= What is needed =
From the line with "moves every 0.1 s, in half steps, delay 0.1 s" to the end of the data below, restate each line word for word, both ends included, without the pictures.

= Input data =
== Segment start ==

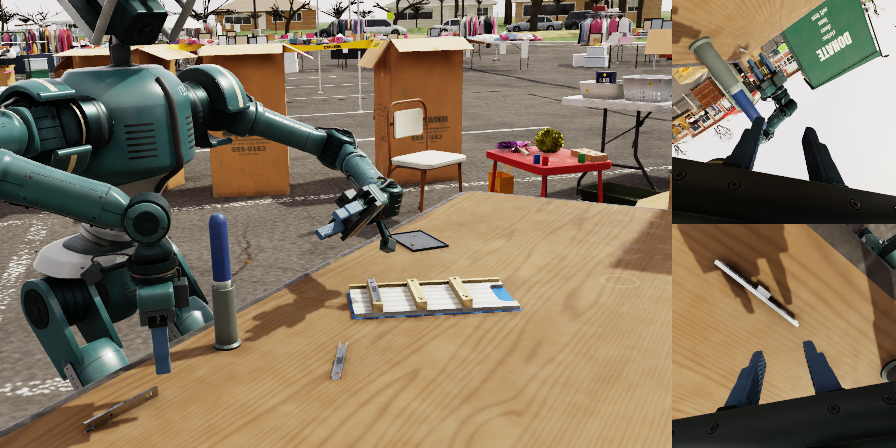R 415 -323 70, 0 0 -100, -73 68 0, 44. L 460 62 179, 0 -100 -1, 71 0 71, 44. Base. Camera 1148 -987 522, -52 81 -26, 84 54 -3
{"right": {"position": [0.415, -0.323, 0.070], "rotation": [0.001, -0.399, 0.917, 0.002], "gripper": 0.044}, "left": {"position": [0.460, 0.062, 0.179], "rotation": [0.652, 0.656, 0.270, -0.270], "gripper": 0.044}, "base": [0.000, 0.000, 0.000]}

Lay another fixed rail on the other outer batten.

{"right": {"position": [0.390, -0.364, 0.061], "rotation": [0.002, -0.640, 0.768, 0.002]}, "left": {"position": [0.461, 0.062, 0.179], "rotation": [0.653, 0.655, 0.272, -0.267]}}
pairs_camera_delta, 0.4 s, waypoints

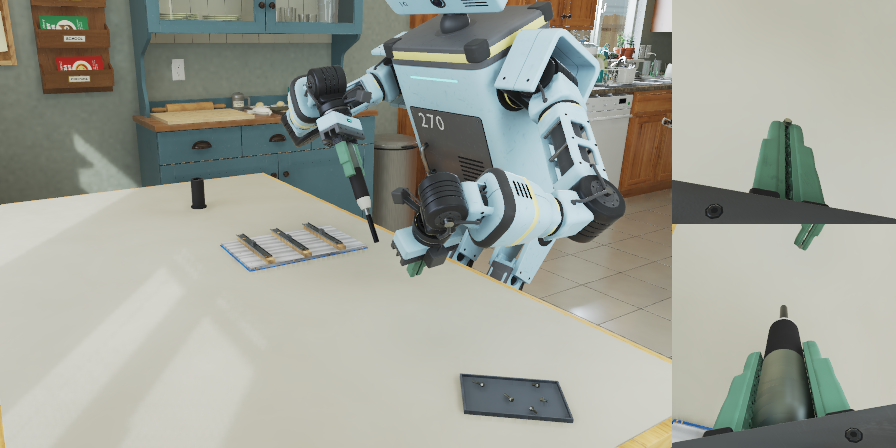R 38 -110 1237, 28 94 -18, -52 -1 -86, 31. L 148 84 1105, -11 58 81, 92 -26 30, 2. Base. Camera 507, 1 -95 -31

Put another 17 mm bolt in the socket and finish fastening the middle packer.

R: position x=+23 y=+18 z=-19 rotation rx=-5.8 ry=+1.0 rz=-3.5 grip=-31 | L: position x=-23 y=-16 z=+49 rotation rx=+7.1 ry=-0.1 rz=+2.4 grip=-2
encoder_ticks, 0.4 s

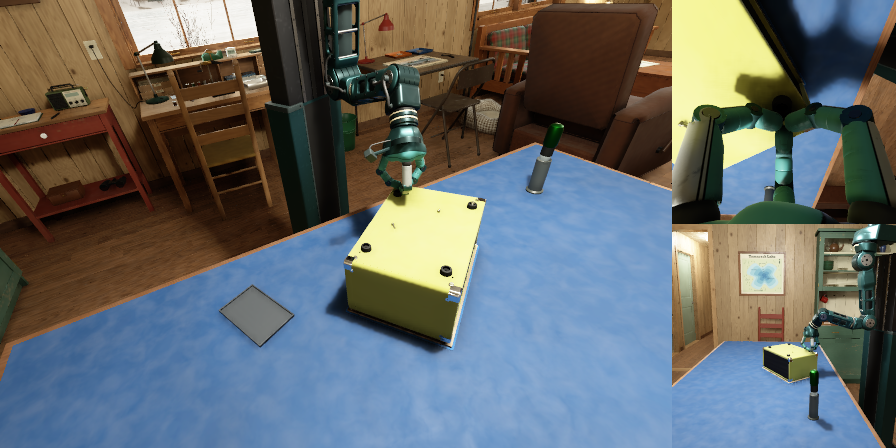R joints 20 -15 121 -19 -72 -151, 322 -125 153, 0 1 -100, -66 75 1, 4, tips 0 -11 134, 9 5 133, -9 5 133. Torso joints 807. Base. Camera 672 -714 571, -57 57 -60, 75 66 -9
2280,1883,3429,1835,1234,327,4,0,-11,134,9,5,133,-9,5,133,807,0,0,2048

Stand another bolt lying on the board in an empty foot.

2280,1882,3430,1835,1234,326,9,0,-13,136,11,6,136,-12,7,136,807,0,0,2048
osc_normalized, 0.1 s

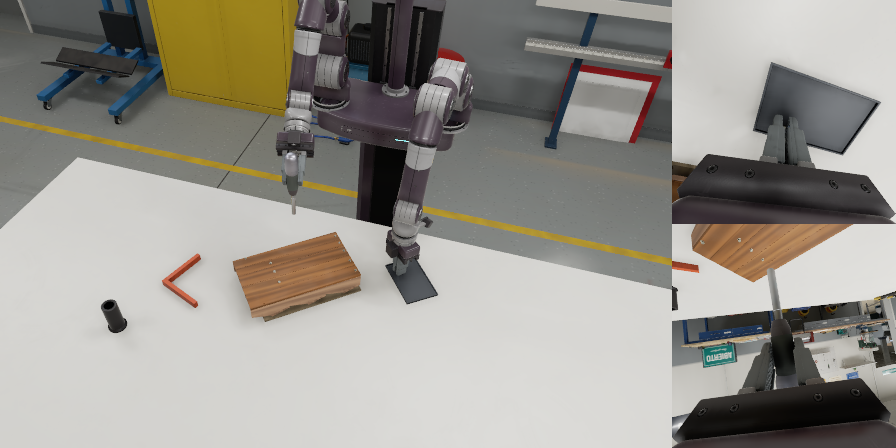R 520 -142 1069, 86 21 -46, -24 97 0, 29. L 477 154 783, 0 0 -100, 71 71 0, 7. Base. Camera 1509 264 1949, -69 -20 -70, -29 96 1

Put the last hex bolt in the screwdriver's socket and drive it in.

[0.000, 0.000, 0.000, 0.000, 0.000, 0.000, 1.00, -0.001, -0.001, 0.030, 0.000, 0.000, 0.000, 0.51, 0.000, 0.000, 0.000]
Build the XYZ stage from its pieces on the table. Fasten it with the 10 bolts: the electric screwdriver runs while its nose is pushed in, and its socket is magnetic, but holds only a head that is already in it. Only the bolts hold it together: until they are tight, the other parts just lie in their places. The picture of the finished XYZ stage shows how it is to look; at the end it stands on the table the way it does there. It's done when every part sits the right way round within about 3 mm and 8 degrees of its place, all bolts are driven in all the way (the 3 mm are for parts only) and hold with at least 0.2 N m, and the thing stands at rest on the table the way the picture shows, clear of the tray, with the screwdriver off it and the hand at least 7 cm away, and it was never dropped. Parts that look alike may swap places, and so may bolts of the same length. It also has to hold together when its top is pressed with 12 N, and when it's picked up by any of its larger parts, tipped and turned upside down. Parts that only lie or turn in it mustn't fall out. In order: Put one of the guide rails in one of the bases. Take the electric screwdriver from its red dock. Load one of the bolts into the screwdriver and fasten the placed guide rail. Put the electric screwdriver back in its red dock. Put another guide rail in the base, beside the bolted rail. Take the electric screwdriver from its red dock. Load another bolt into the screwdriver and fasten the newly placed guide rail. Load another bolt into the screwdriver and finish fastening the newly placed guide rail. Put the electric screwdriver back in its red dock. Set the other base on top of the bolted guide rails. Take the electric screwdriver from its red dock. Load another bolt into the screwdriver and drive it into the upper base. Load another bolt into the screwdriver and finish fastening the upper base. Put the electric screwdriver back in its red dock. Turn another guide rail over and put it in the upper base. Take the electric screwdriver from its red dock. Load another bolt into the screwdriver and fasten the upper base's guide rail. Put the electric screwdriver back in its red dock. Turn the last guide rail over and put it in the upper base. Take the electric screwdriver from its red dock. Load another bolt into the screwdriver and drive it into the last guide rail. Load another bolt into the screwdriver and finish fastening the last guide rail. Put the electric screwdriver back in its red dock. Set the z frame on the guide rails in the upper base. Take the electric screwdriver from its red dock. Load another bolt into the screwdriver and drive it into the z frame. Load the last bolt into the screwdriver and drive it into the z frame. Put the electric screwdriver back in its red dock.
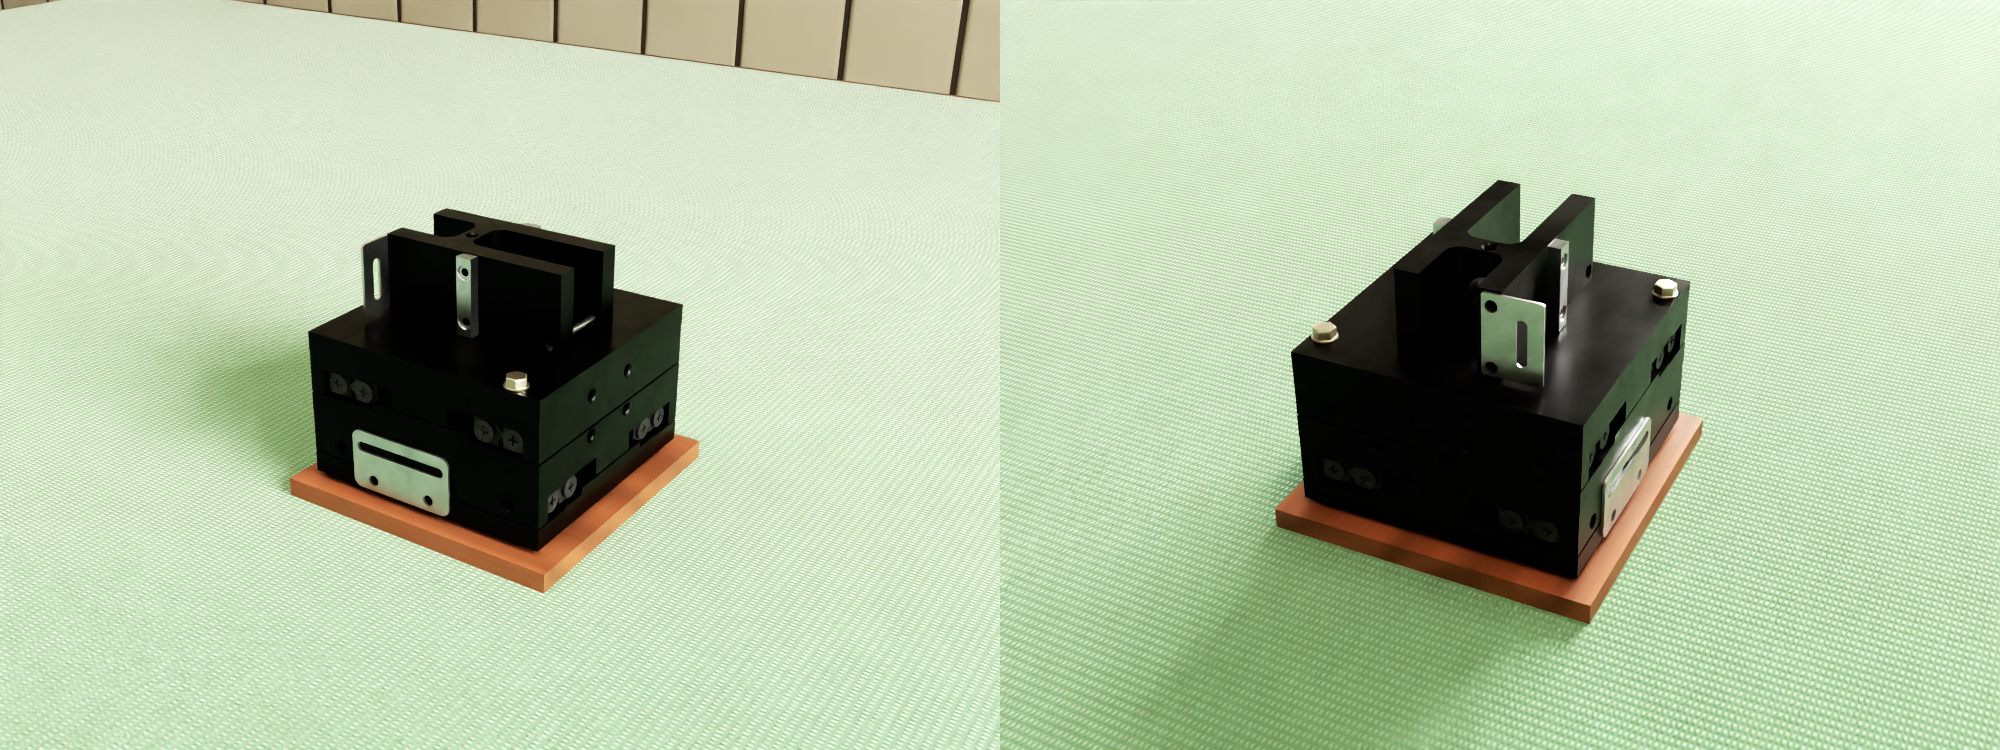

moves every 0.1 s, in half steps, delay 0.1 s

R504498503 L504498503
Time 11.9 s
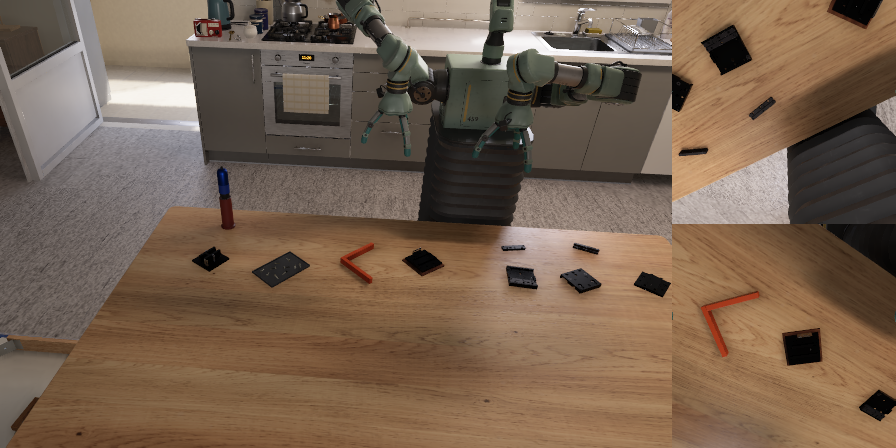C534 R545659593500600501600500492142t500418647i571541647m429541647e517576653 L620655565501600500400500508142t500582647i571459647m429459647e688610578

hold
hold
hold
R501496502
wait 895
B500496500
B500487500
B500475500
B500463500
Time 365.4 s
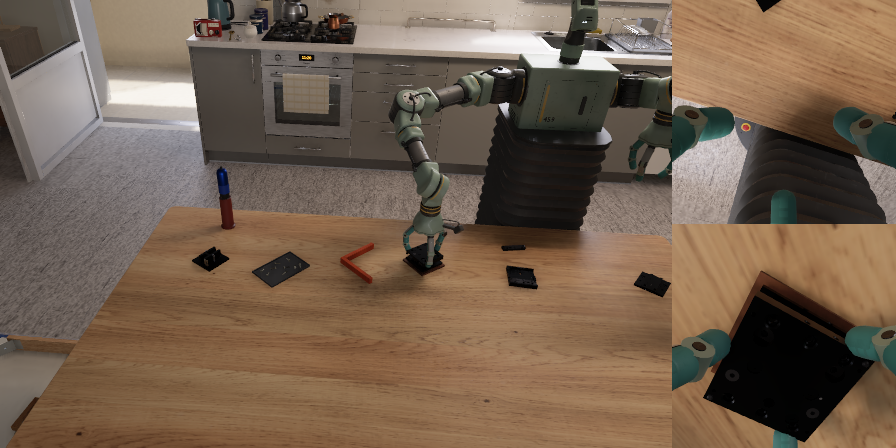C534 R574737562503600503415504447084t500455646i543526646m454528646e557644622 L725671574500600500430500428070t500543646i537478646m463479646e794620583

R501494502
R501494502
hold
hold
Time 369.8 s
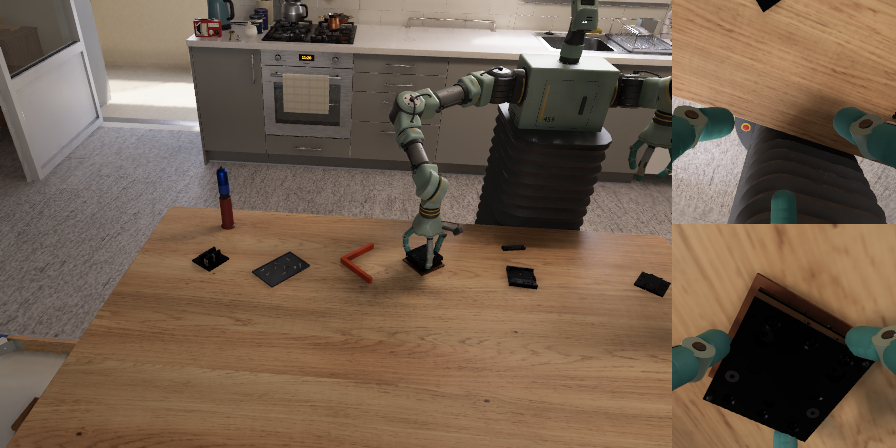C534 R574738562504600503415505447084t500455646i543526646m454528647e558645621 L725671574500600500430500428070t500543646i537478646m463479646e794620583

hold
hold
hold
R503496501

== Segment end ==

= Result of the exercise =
moves every 0.1 s, in half steps, delay 0.1 s

R504498503 L504498503
Time 11.9 s
C534 R545659593500600501600500492142t500418647i571541647m429541647e517576653 L620655565501600500400500508142t500582647i571459647m429459647e688610578

hold
hold
hold
R501496502
wait 895
B500496500
B500487500
B500475500
B500463500
Time 365.4 s
C534 R574737562503600503415504447084t500455646i543526646m454528646e557644622 L725671574500600500430500428070t500543646i537478646m463479646e794620583

R501494502
R501494502
hold
hold
Time 369.8 s
C534 R574738562504600503415505447084t500455646i543526646m454528647e558645621 L725671574500600500430500428070t500543646i537478646m463479646e794620583

hold
hold
hold
R503496501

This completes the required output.